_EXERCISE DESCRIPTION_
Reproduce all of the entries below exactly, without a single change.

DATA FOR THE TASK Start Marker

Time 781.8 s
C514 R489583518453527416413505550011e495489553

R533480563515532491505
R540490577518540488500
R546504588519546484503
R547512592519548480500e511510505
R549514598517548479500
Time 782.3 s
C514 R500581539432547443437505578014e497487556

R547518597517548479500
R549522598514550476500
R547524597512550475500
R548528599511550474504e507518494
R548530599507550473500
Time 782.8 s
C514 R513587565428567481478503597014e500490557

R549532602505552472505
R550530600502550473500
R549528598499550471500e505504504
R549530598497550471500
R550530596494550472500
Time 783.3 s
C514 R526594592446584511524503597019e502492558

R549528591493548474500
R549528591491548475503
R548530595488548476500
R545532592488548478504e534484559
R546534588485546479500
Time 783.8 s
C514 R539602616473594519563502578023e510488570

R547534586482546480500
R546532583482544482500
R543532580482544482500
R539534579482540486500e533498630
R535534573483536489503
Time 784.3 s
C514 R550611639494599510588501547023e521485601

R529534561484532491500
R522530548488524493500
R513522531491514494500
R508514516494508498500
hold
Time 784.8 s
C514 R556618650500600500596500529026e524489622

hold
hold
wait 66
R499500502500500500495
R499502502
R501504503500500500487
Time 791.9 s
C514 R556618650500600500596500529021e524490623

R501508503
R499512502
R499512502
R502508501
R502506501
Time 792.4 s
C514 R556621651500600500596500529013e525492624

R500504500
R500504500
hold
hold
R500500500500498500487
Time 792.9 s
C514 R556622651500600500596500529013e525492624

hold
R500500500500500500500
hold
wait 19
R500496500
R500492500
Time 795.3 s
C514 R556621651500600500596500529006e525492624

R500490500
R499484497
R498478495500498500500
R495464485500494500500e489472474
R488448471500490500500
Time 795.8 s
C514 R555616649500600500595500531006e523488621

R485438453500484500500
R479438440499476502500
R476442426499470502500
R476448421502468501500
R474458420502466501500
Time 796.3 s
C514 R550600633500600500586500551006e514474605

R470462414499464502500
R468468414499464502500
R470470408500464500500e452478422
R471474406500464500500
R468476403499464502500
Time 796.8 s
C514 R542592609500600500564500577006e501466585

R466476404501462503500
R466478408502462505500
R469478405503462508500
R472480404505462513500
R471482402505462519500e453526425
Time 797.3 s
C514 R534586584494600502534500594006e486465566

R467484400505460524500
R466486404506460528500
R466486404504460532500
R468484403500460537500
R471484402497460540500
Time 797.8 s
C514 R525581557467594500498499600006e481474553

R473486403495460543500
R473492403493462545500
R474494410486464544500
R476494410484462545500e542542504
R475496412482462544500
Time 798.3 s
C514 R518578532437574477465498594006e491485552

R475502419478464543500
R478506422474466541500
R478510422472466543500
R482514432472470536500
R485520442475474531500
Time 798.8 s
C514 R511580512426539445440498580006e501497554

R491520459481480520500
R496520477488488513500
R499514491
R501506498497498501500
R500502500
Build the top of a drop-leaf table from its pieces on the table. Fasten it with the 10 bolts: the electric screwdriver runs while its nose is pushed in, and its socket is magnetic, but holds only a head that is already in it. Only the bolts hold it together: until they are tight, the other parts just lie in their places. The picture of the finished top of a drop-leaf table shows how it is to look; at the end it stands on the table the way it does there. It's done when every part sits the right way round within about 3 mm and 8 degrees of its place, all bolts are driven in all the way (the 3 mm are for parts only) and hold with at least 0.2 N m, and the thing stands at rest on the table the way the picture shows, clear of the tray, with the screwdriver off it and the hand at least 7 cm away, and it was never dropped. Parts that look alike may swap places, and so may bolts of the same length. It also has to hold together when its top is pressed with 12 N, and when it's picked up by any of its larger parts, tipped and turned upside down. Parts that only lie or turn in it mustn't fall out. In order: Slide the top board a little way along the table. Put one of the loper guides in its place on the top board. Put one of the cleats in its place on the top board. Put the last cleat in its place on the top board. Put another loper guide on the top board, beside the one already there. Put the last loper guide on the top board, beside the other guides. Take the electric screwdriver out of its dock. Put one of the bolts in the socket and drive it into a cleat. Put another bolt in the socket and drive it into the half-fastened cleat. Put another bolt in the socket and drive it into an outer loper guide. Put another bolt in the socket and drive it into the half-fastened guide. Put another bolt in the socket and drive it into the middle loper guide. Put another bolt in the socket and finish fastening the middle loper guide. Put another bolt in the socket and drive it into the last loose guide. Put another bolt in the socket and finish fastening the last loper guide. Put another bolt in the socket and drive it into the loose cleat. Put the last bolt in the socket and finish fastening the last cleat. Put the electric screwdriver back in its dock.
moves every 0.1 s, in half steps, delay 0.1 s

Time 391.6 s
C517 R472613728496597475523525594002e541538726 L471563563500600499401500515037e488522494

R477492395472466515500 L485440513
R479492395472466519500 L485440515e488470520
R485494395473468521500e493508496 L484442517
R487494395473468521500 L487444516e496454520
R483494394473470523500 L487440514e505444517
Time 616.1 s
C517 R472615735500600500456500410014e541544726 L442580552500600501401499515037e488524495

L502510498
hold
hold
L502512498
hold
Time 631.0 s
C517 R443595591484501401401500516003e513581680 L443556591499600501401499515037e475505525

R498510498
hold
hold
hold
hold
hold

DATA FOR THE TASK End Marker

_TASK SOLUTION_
Time 781.8 s
C514 R489583518453527416413505550011e495489553

R533480563515532491505
R540490577518540488500
R546504588519546484503
R547512592519548480500e511510505
R549514598517548479500
Time 782.3 s
C514 R500581539432547443437505578014e497487556

R547518597517548479500
R549522598514550476500
R547524597512550475500
R548528599511550474504e507518494
R548530599507550473500
Time 782.8 s
C514 R513587565428567481478503597014e500490557

R549532602505552472505
R550530600502550473500
R549528598499550471500e505504504
R549530598497550471500
R550530596494550472500
Time 783.3 s
C514 R526594592446584511524503597019e502492558

R549528591493548474500
R549528591491548475503
R548530595488548476500
R545532592488548478504e534484559
R546534588485546479500
Time 783.8 s
C514 R539602616473594519563502578023e510488570

R547534586482546480500
R546532583482544482500
R543532580482544482500
R539534579482540486500e533498630
R535534573483536489503
Time 784.3 s
C514 R550611639494599510588501547023e521485601

R529534561484532491500
R522530548488524493500
R513522531491514494500
R508514516494508498500
hold
Time 784.8 s
C514 R556618650500600500596500529026e524489622

hold
hold
wait 66
R499500502500500500495
R499502502
R501504503500500500487
Time 791.9 s
C514 R556618650500600500596500529021e524490623

R501508503
R499512502
R499512502
R502508501
R502506501
Time 792.4 s
C514 R556621651500600500596500529013e525492624

R500504500
R500504500
hold
hold
R500500500500498500487
Time 792.9 s
C514 R556622651500600500596500529013e525492624

hold
R500500500500500500500
hold
wait 19
R500496500
R500492500
Time 795.3 s
C514 R556621651500600500596500529006e525492624

R500490500
R499484497
R498478495500498500500
R495464485500494500500e489472474
R488448471500490500500
Time 795.8 s
C514 R555616649500600500595500531006e523488621

R485438453500484500500
R479438440499476502500
R476442426499470502500
R476448421502468501500
R474458420502466501500
Time 796.3 s
C514 R550600633500600500586500551006e514474605

R470462414499464502500
R468468414499464502500
R470470408500464500500e452478422
R471474406500464500500
R468476403499464502500
Time 796.8 s
C514 R542592609500600500564500577006e501466585

R466476404501462503500
R466478408502462505500
R469478405503462508500
R472480404505462513500
R471482402505462519500e453526425
Time 797.3 s
C514 R534586584494600502534500594006e486465566

R467484400505460524500
R466486404506460528500
R466486404504460532500
R468484403500460537500
R471484402497460540500
Time 797.8 s
C514 R525581557467594500498499600006e481474553

R473486403495460543500
R473492403493462545500
R474494410486464544500
R476494410484462545500e542542504
R475496412482462544500
Time 798.3 s
C514 R518578532437574477465498594006e491485552

R475502419478464543500
R478506422474466541500
R478510422472466543500
R482514432472470536500
R485520442475474531500
Time 798.8 s
C514 R511580512426539445440498580006e501497554

R491520459481480520500
R496520477488488513500
R499514491
R501506498497498501500
R500502500
Build the top of a drop-leaf table from its pieces on the table. Fasten it with the 10 bolts: the electric screwdriver runs while its nose is pushed in, and its socket is magnetic, but holds only a head that is already in it. Only the bolts hold it together: until they are tight, the other parts just lie in their places. The picture of the finished top of a drop-leaf table shows how it is to look; at the end it stands on the table the way it does there. It's done when every part sits the right way round within about 3 mm and 8 degrees of its place, all bolts are driven in all the way (the 3 mm are for parts only) and hold with at least 0.2 N m, and the thing stands at rest on the table the way the picture shows, clear of the tray, with the screwdriver off it and the hand at least 7 cm away, and it was never dropped. Parts that look alike may swap places, and so may bolts of the same length. It also has to hold together when its top is pressed with 12 N, and when it's picked up by any of its larger parts, tipped and turned upside down. Parts that only lie or turn in it mustn't fall out. In order: Slide the top board a little way along the table. Put one of the loper guides in its place on the top board. Put one of the cleats in its place on the top board. Put the last cleat in its place on the top board. Put another loper guide on the top board, beside the one already there. Put the last loper guide on the top board, beside the other guides. Take the electric screwdriver out of its dock. Put one of the bolts in the socket and drive it into a cleat. Put another bolt in the socket and drive it into the half-fastened cleat. Put another bolt in the socket and drive it into an outer loper guide. Put another bolt in the socket and drive it into the half-fastened guide. Put another bolt in the socket and drive it into the middle loper guide. Put another bolt in the socket and finish fastening the middle loper guide. Put another bolt in the socket and drive it into the last loose guide. Put another bolt in the socket and finish fastening the last loper guide. Put another bolt in the socket and drive it into the loose cleat. Put the last bolt in the socket and finish fastening the last cleat. Put the electric screwdriver back in its dock.
moves every 0.1 s, in half steps, delay 0.1 s

Time 391.6 s
C517 R472613728496597475523525594002e541538726 L471563563500600499401500515037e488522494

R477492395472466515500 L485440513
R479492395472466519500 L485440515e488470520
R485494395473468521500e493508496 L484442517
R487494395473468521500 L487444516e496454520
R483494394473470523500 L487440514e505444517
Time 616.1 s
C517 R472615735500600500456500410014e541544726 L442580552500600501401499515037e488524495

L502510498
hold
hold
L502512498
hold
Time 631.0 s
C517 R443595591484501401401500516003e513581680 L443556591499600501401499515037e475505525

R498510498
hold
hold
hold
hold
hold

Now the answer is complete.